59 dead in Afghan shrine blasts on Shiite holy day

KABUL—Twin blasts at Afghan shrines on the Shiite holy day of Ashura left at least 59 people dead Tuesday, with most killed in a massive suicide attack in Kabul which ripped through a crowd of worshippers.

The attack in the capital, which killed 55 and wounded 134, plus a second in the northern city of Mazar-i-Sharif, came the day after an international meeting in Germany on the future of Afghanistan following 10 years of war.

The Kabul blast was the deadliest strike on the capital in three years and President Hamid Karzai said it was the first time insurgents had struck on such an important religious day.

It erupted at the entrance to a riverside shrine in the city centre, where hundreds of singing Shiite Muslims had gathered to mark Ashura along with men whipping their bare backs as part of the traditional mourning ritual.

“I was there watching people mourning when there was suddenly a huge explosion,” eyewitness Ahmad Fawad said. “Some people around me fell down injured. I wasn’t hurt, so I got up and started running. It was horrible.”

Men and women at the scene sobbed as they surveyed the aftermath and screamed slogans denouncing Al-Qaeda and the Taliban, an AFP photographer at the scene said.

One young girl, dressed in a green shalwar kameez smeared in blood, stood shrieking, surrounded by the crumpled bodies of slain children.

The Taliban denied responsibility for the “inhumane” attacks in Kabul and Mazar, blaming “the invading enemy” — an apparent reference to the 140,000-strong foreign force in Afghanistan.

The NATO-led International Security Assistance Force declined to address that claim directly but its commander, US General John Allen, condemned the blasts as “an attack against Islam itself”.

Afghan interior ministry spokesman Sediq Sediqqi, meanwhile, directly blamed Taliban-led insurgents while confirming the death toll.

In an almost simultaneous blast to the one in Kabul, four people were killed in Mazar-i-Sharif near the northern city’s landmark Blue Mosque.

The dead people were all Shiites, killed as they walked towards the mosque to carry out mourning rituals, said provincial governor’s spokesman Munir Ahmad Farhad.

When the Sunni Taliban ruled in the 1990s before being ousted by a US-led invasion in 2001, minority Shiites suffered brutal persecution, but in recent years sectarian violence has been rare.

During the 10-day Ashura ceremonies, which peaked on Tuesday, Shiites beat themselves with knives and chains in religious fervour as they mark the seventh-century killing of a grandson of the Prophet Mohammed.

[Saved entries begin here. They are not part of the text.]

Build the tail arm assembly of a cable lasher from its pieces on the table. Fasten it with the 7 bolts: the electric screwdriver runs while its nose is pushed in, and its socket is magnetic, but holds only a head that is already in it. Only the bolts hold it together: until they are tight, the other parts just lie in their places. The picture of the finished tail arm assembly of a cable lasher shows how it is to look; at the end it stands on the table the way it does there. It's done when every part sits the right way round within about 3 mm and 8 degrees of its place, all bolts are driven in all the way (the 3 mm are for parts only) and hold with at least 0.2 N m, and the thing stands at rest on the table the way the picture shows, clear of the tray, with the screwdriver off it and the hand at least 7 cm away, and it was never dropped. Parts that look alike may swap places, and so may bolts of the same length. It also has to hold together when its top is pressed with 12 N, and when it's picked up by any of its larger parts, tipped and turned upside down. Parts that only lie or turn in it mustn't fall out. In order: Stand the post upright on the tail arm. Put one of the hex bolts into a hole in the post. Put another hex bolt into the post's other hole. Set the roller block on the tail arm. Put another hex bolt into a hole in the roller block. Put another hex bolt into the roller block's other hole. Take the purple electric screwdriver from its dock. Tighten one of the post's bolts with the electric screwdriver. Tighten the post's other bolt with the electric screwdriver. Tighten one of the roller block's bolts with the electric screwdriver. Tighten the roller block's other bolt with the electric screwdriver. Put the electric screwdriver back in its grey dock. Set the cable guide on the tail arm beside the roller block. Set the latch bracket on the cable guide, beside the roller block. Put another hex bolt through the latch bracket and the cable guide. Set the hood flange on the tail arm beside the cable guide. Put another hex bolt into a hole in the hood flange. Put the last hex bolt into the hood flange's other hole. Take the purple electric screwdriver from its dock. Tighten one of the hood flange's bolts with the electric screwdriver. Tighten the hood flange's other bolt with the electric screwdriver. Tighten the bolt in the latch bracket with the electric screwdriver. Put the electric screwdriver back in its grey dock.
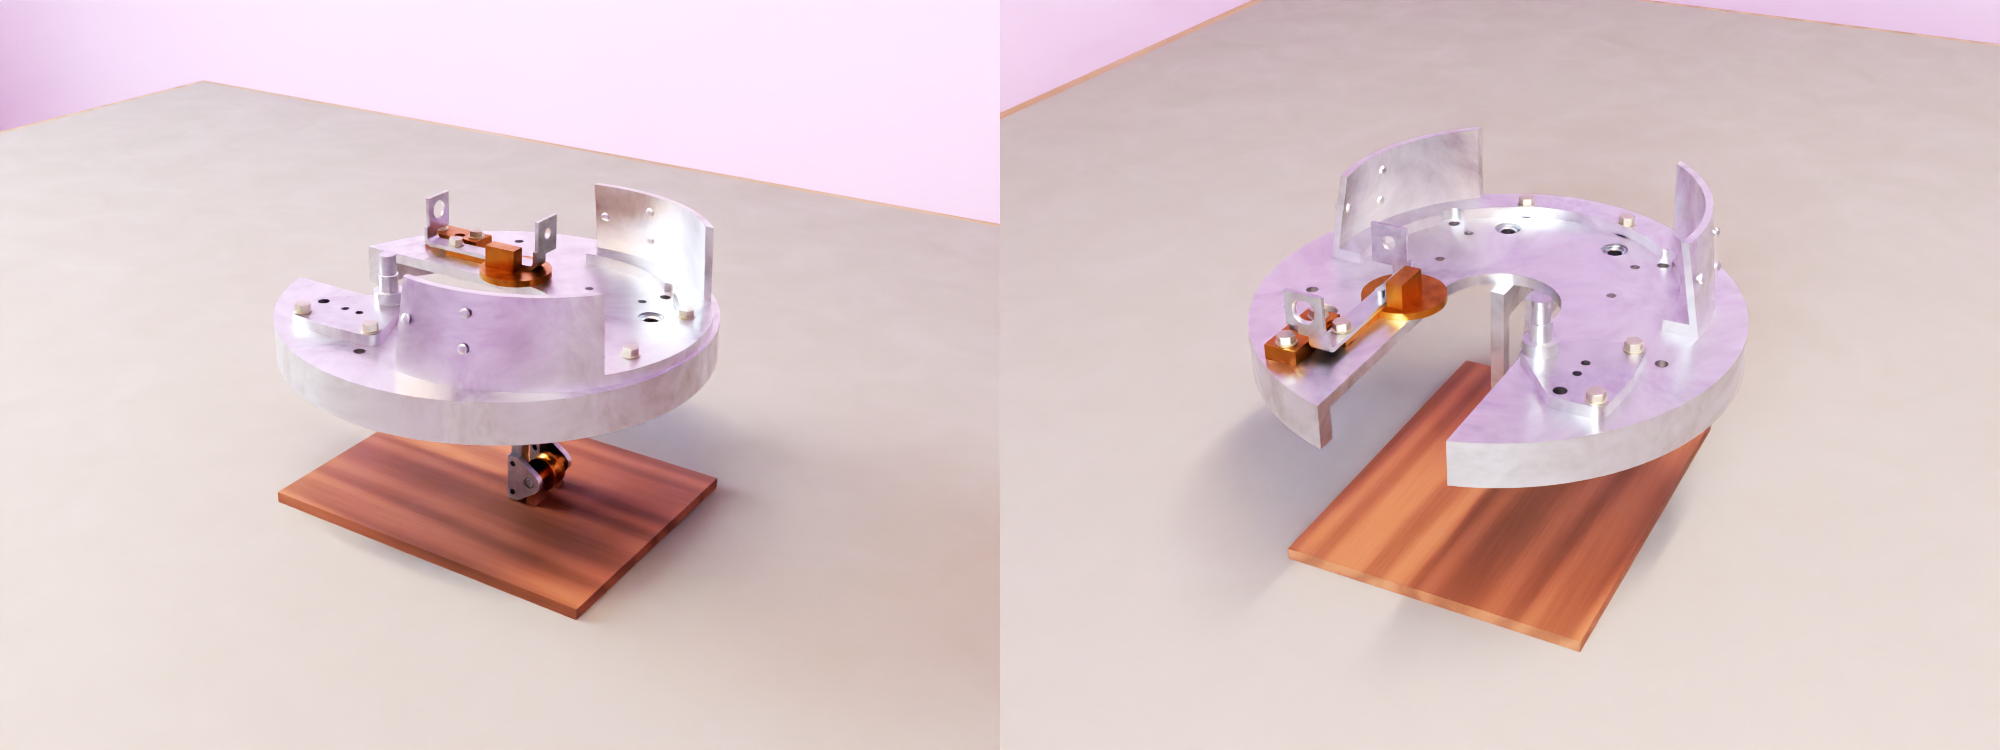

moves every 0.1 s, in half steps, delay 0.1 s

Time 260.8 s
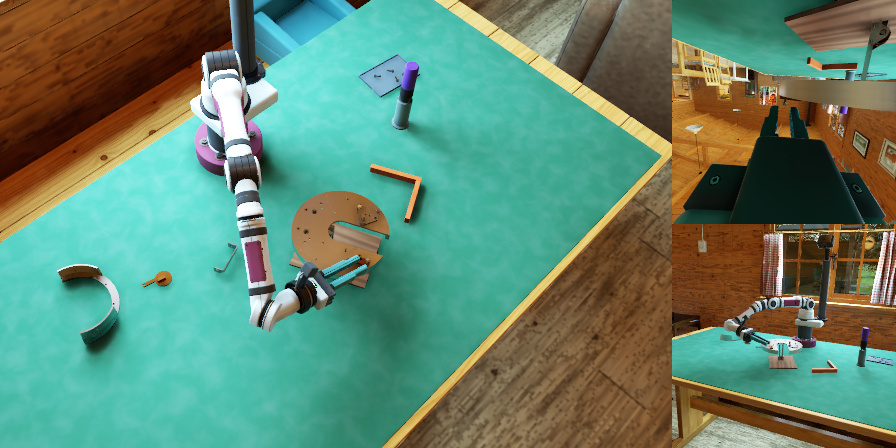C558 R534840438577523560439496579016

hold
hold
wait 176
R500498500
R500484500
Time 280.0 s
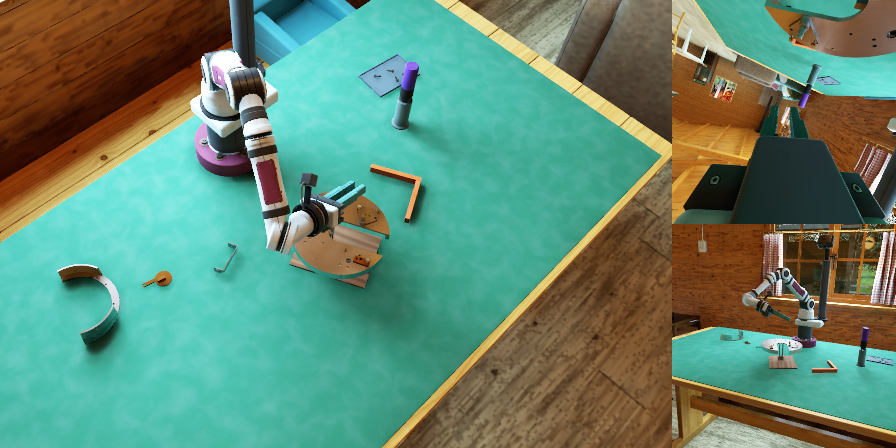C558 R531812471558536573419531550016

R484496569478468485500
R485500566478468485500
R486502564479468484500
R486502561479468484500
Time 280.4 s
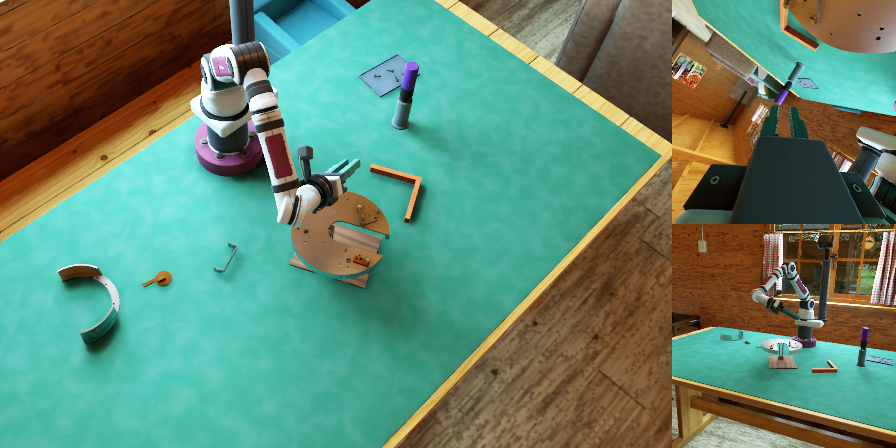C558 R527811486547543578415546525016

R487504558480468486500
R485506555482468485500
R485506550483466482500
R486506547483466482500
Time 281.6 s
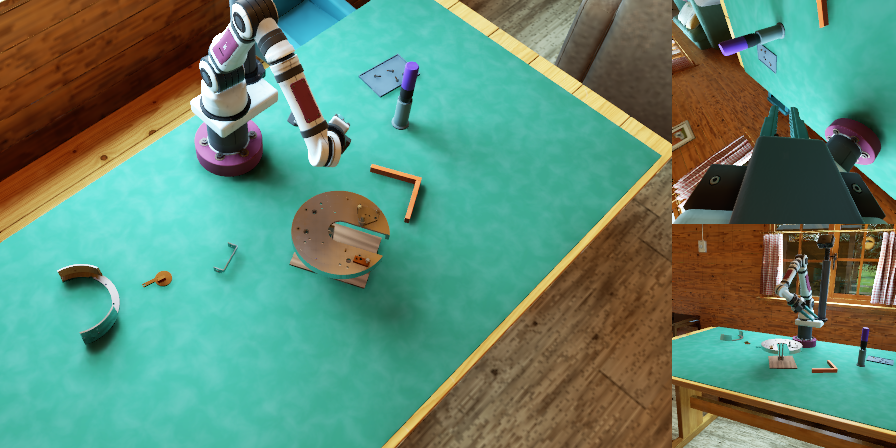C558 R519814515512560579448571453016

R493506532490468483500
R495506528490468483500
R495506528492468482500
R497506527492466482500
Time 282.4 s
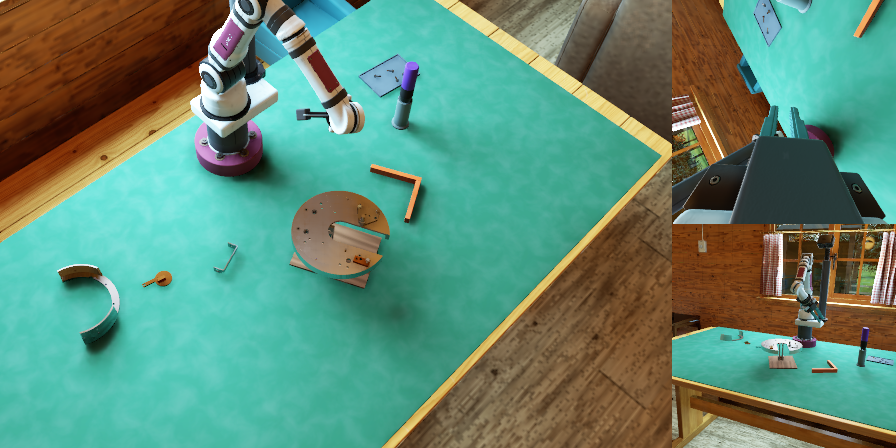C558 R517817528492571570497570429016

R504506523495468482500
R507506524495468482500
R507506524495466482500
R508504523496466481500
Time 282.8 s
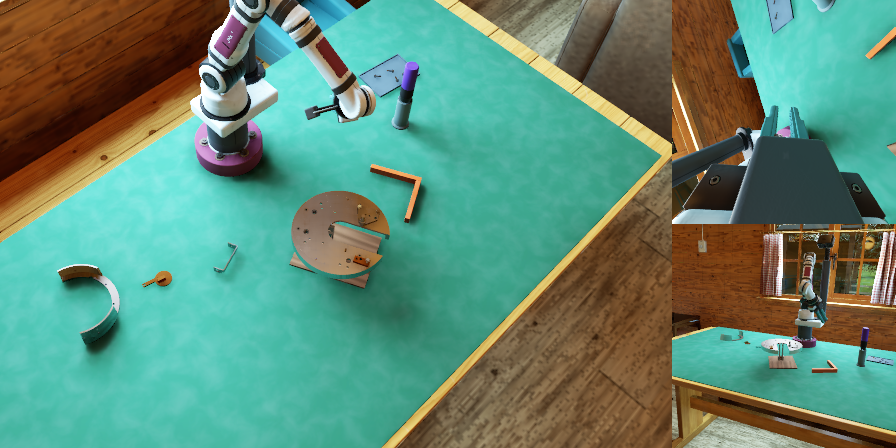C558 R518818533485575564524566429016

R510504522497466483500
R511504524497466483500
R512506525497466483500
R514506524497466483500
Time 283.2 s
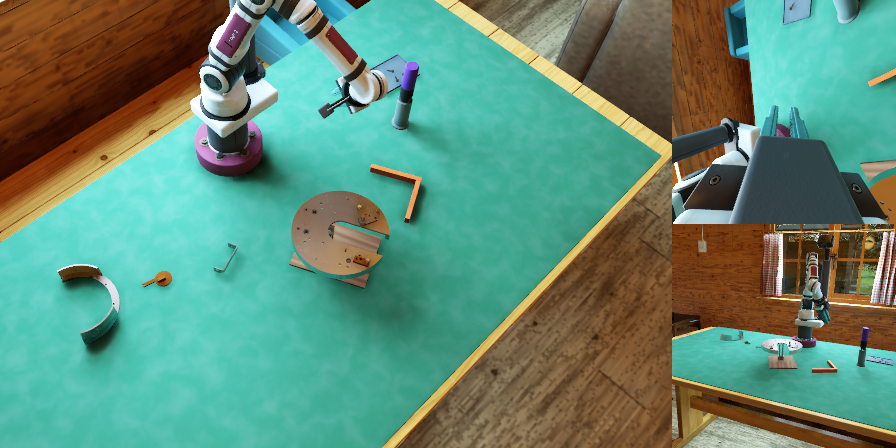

Shiites were effectively banned from marking Ashura in public under the Taliban.

Afghan President Hamid Karzai, who was due to arrive in London late Tuesday for talks with British Prime Minister David Cameron, cancelled his UK visit to return home after the deadly attacks.

A statement from Karzai’s office in Kabul said that on his return, he is slated to “meet the families of victims … to express his grief and share his sympathies”.

An Afghan security official speaking on condition of anonymity said Kabul was now on high alert, with extra security forces deployed in case of any follow-up attacks.

The unprecedented strike has prompted fears of an Iraq-style increase in sectarian attacks in Afghanistan, possibly in a bid to further destabilize an already fragile Afghan state.

“The attacks looked designed to intentionally spark ethnic and sectarian violence but they could also galvanize resistance against what is seen as outside efforts to further disrupt Afghanistan’s already besieged relations,” wrote Kate Clark of Kabul think-tank the Afghanistan Analysts Network in a blog posting.

Kabul has been hit by an increasing number of spectacular attacks in 2011, including the September assassination of former president Burhanuddin Rabbani at his home, which badly stalled any hopes for Taliban reconciliation.

The blasts came the day after delegates at the Bonn conference agreed to extend international support for Afghanistan to 2024 following the scheduled withdrawal of all foreign combat troops by the end of 2014.

Pakistan and the Taliban — both seen as pivotal to ending the war — boycotted the talks, undermining already limited hopes for progress to peace.

The attacks brought swift international condemnation.

The French foreign ministry described the blasts as “cowardly and odious”.

British Foreign Secretary William Hague said he was “shocked” by the attacks but the international community stood unshaken in its commitment to the war-ravaged country.

“Yesterday, I attended a conference in Bonn at which the international community pledged its long-term commitment to Afghanistan,” he said.

“That commitment will not be undermined by such acts of terrorism.”

A White House spokesman said the US condemns the “heinous” attacks and “continues to stand with the Afghan people against terrorism”.

Ashura marks the slaughter of Imam Hussein, the grandson of the Prophet Mohammed, near Karbala by armies of the caliph Yazid in 680 AD.

Tradition holds that the revered imam was decapitated and his body mutilated. His death was a formative event in Shiite Islam.

On Monday, at least 28 people were killed and 78 wounded in a wave of bomb attacks in central Iraq against Shiite pilgrims making their way to Karbala.